Ibnul Qayyim rahimahullah menerangkan bahwa shirath (jalan yang lurus) di ayat ini adalah Syari’atNya. Sebagaimana dinyatakan dalam firmanNya :

Sebagaimana firman Allah Ta’ala :

“Dan bahwa jalan ini adalah shirathkKu (JalanKu) yang lurus”. (QS. Al An’am : 153)

Juga firmanNya dalam Al Qur’an Surat Asy Syura ayat 53 :

“Dan sesungguhnya engkau (hai Muhammad) membimbing manusia ke shirat yang mustaqim (agama yang benar) yaitu shiratullah (agama Allah)”.

Maka hidayah di sini ialah keterangan dan penunjukan kepada kebenaran. Kemudian setelah itu Taufiq dan ilham. Sedangkan untuk mencapai keterangan dan penunjukan kepada kebenaran itu haruslah diambil dari Rasulullah. Maka bila seorang telah mendapatkan ilmu dari apa yang diajarkan oleh Rasulullah (yakni keterangan dan penunjukan kepada kebenaran), terbukalah peluang baginya untuk mendapatkan Al Hidayah dan At Taufiq. Yaitu Allah jadikan dalam hatinya keimanan kepada kebenaran ilmu itu dan kemudian mencintainya dan dijadikan dalam hatinya rasa keindahan hidup dibawah bimbingan ajaran Rasul itu. Sehingga dia sangat mengutamakannya atas ajaran yang lainnya dan ridho dengan segala yang diputuskan dalam ajaran tersebut dan dia senang untuk beramal dengannya. Kemudian Allah jadikan kita merasa sangat perlu menjalankan ajaran Rasul itu secara dhahir dan batin dan Allah jadikan kekuatan untuk kita dapat menjalankannya serta istiqamah terus-menerus di atas jalan itu sampai mencapai “Husnul Khatimah”. Dengan sebab itu, kita mengerti betapa pentingnya kita selalu berdo’a kepada Allah di setiap rakaat shalat kita dengan membaca ayat ini. Demikian Ibnu Qayyim menerangkan dalam Bada’i ut Tafsir.

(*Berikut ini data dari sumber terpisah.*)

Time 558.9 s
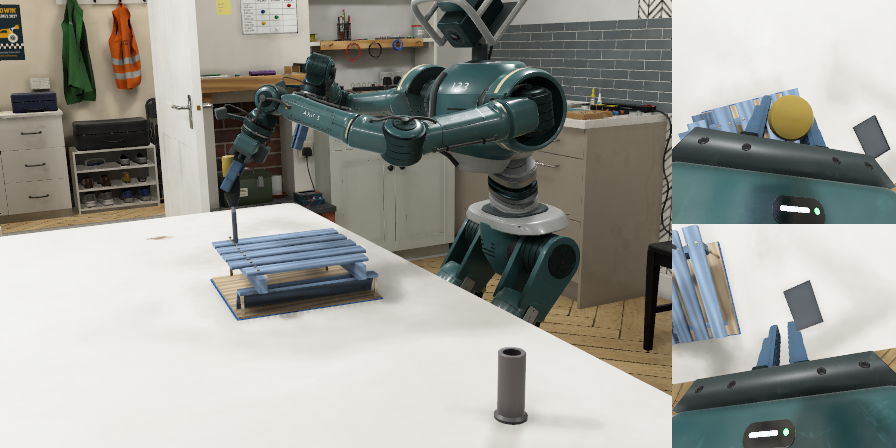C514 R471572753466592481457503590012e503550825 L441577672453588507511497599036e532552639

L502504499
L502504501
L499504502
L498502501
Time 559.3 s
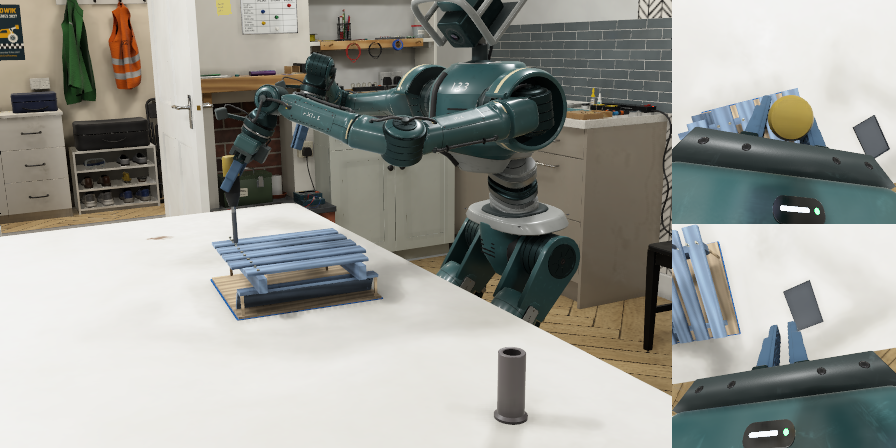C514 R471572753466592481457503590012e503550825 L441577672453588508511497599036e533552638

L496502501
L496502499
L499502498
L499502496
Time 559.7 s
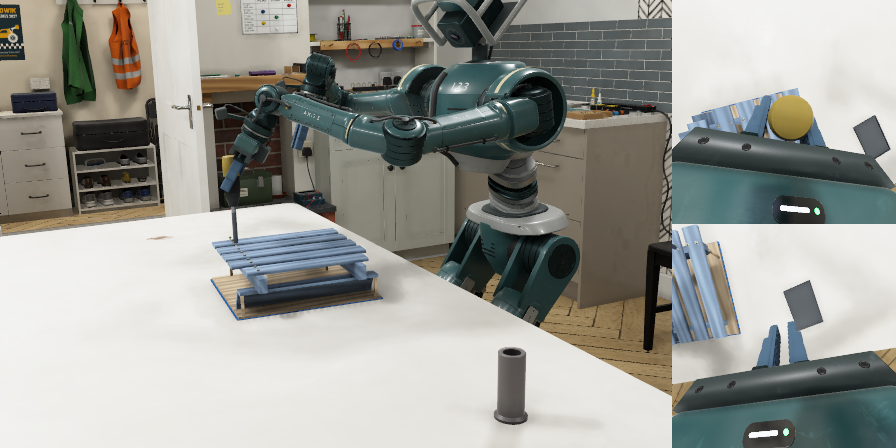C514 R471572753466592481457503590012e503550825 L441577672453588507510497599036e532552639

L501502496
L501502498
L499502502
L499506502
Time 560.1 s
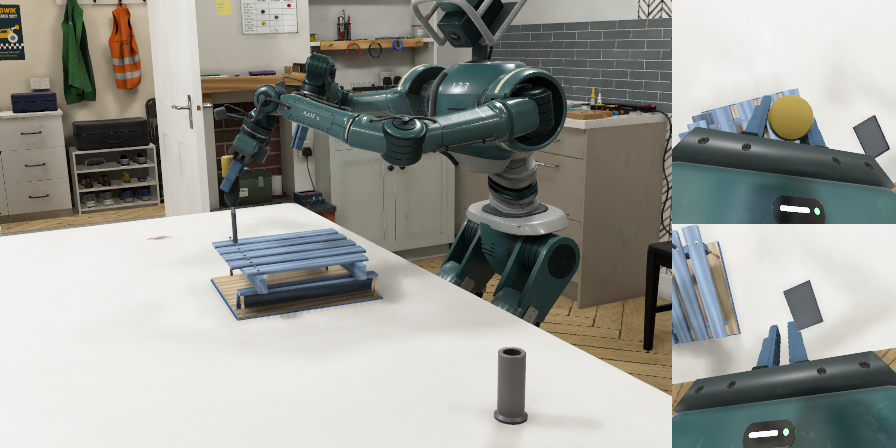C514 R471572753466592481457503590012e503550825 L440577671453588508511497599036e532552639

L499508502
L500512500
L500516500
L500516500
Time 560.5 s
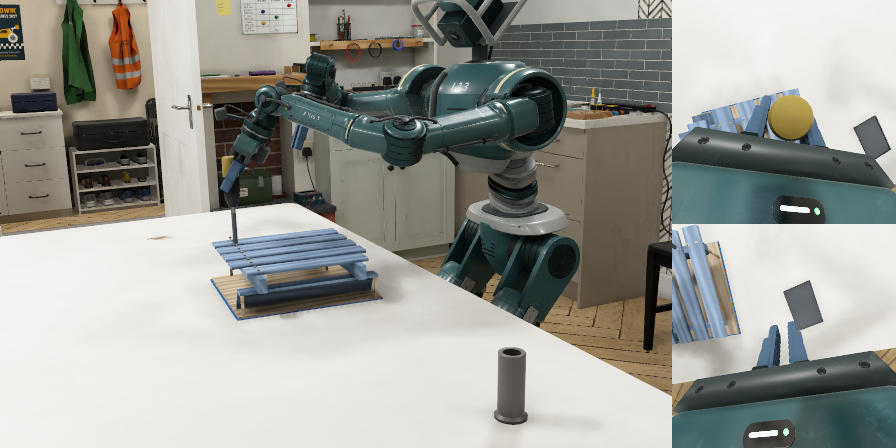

Dari keterangan ini kita dapat memahami bahwa Allah merahmati kita dengan membimbing kita untuk meminta yang paling mahal dalam hidup ini. Sifat RahmatNya ditunjukkan kepada kita dengan diturunkannya ayat ini untuk menjadi lafadl do’a dalam shalat kita. Maka ayat ini adalah bimbingan untuk pembuktian kongkrit keyakinan kita kepada Tauhid Al Asma’ was Sifat. Demikian itu pula seorang Muslim dalam menjalankan  memperbaiki dirinya dengan ilmu dan amal, sebelum meperbaiki diri orang lain.

Kemudian kita disuruh berdo’a minta SHIRATHAL MISTAQIM yang telah diamalkan oleh orang-orang yang diberi ni’mat oleh Allah dengan Iman dan Islam :

Allah Ta’ala berfirman :

“Yaitu jalannya orang-orang yang telah Engkau beri nikmat atas mereka” (QS. Al Fatihah : 6)

Allah Ta’ala telah menegaskan tentang siapakah orang-orang yang telah diberi nikmat itu. Allah Ta’ala berfirman :

“Dan barangsiapa yang menta’ati Allah dan RasulNya, maka mereka itu di akherat akan bersama para Nabi dan para Shiddiqin dan para Syuhada dan orang- yang shaleh. Mereka itu adalah sebaik-baik teman”. (QS. An Nisa’ : 69)

Jadi Allah Ta’ala mewajibkan kita untuk berdo’a kepadaNya agar kita diberi semangat dan kekuatan untuk mencintai dan mengikuti jejak empat golongan manusia, yaitu :

1. Para Nabi, yang dipimpin oleh Nabi Muhammad shallahu ‘alaihi wa aalihi wa sallam.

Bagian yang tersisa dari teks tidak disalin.